Levin Chedva, Suliman Moriya, Naimi Etti, Saban Mor
Nursing Department, Faculty of School of Life and Health Sciences, The Jerusalem College of Technology-lev Academic Center, Jerusalem, Israel.
Department of Vascular Surgery, The Chaim Sheba Medical Center, Ramat Gan, Tel Aviv, Israel.
J Clin Nurs. 2024 Aug 5. doi: 10.1111/jocn.17384.
As generative artificial intelligence (GenAI) tools continue advancing, rigorous evaluations are needed to understand their capabilities relative to experienced clinicians and nurses. The aim of this study was to objectively compare the diagnostic accuracy and response formats of ICU nurses versus various GenAI models, with a qualitative interpretation of the quantitative results.
This formative study utilized four written clinical scenarios representative of real ICU patient cases to simulate diagnostic challenges. The scenarios were developed by expert nurses and underwent validation against current literature. Seventy-four ICU nurses participated in a simulation-based assessment involving four written clinical scenarios. Simultaneously, we asked ChatGPT-4 and Claude-2.0 to provide initial assessments and treatment recommendations for the same scenarios. The responses from ChatGPT-4 and Claude-2.0 were then scored by certified ICU nurses for accuracy, completeness and response.
Nurses consistently achieved higher diagnostic accuracy than AI across open-ended scenarios, though certain models matched or exceeded human performance on standardized cases. Reaction times also diverged substantially. Qualitative response format differences emerged such as concision versus verbosity. Variations in GenAI models system performance across cases highlighted generalizability challenges.

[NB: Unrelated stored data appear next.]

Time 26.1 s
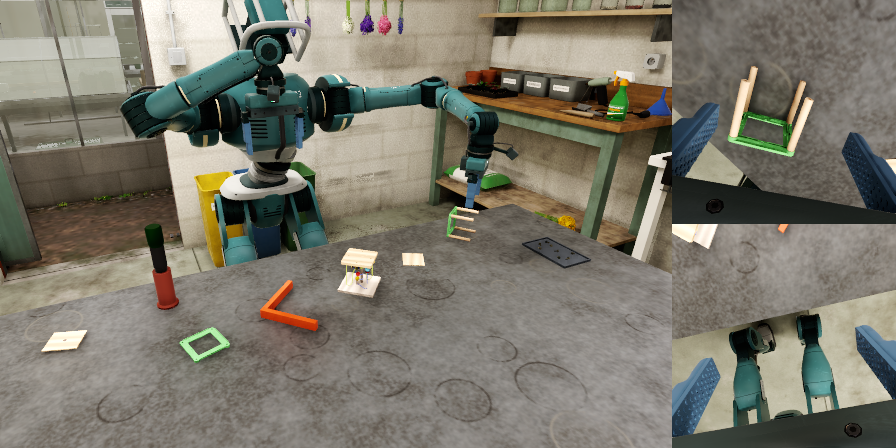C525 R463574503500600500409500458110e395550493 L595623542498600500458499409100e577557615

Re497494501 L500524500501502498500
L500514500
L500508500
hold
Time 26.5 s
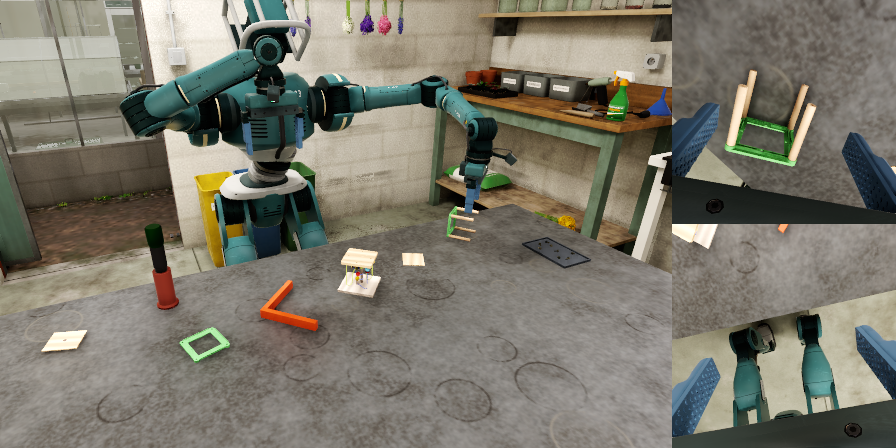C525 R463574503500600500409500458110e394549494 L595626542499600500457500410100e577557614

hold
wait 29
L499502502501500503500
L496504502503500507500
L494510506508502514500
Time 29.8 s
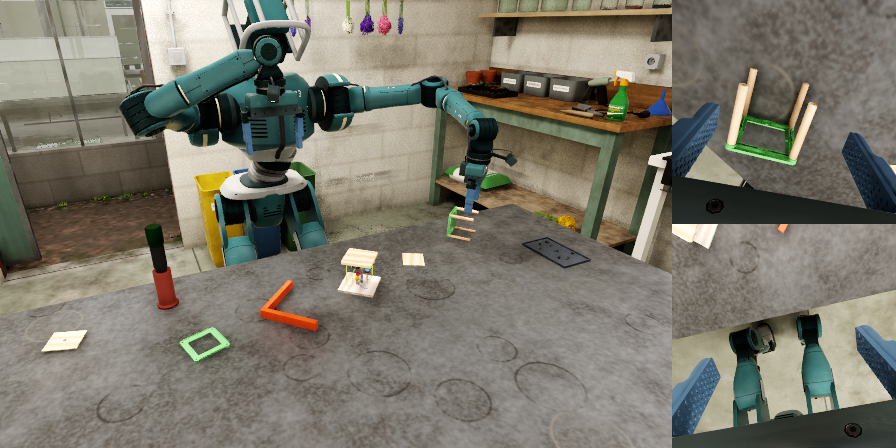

While GenAI demonstrated valuable skills, experienced nurses outperformed in open-ended domains requiring holistic judgement. Continued development to strengthen generalized decision-making abilities is warranted before autonomous clinical integration. Response format interfaces should consider leveraging distinct strengths. Rigorous mixed methods research involving diverse stakeholders can help iteratively inform safe, beneficial human-GenAI partnerships centred on experience-guided care augmentation.
This mixed-methods simulation study provides formative insights into optimizing collaborative models of GenAI and nursing knowledge to support patient assessment and decision-making in intensive care. The findings can help guide development of explainable GenAI decision support tailored for critical care environments.
Patients or public were not involved in the design and implementation of the study or the analysis and interpretation of the data.
随着生成式人工智能(GenAI)工具不断发展,需要进行严格评估以了解其相对于经验丰富的临床医生和护士的能力。本研究的目的是客观比较重症监护病房(ICU)护士与各种GenAI模型的诊断准确性和回答格式,并对定量结果进行定性解读。
这项形成性研究利用了四个代表真实ICU患者病例的书面临床场景来模拟诊断挑战。这些场景由专家护士开发,并根据当前文献进行了验证。74名ICU护士参与了一项基于模拟的评估,该评估涉及四个书面临床场景。同时,我们要求ChatGPT-4和Claude-2.0对相同场景提供初步评估和治疗建议。然后,由认证的ICU护士对ChatGPT-4和Claude-2.0的回答进行准确性、完整性和回答方面的评分。
在开放式场景中,护士的诊断准确性始终高于人工智能,不过某些模型在标准化病例上达到或超过了人类表现。反应时间也存在很大差异。出现了定性的回答格式差异,例如简洁与冗长。GenAI模型系统在不同病例中的性能差异突出了普遍性挑战。
虽然GenAI展示了有价值的技能,但在需要整体判断的开放式领域中,经验丰富的护士表现更优。在将其自主整合到临床之前,有必要继续加强其通用决策能力的开发。回答格式界面应考虑利用各自的独特优势。涉及不同利益相关者的严格混合方法研究有助于迭代地为以经验指导的护理增强为中心的安全、有益的人机GenAI合作提供信息。
这项混合方法模拟研究为优化GenAI与护理知识的协作模型以支持重症监护中的患者评估和决策提供了形成性见解。研究结果有助于指导为重症监护环境量身定制的可解释GenAI决策支持的开发。
患者或公众未参与研究设计与实施,也未参与数据的分析与解读。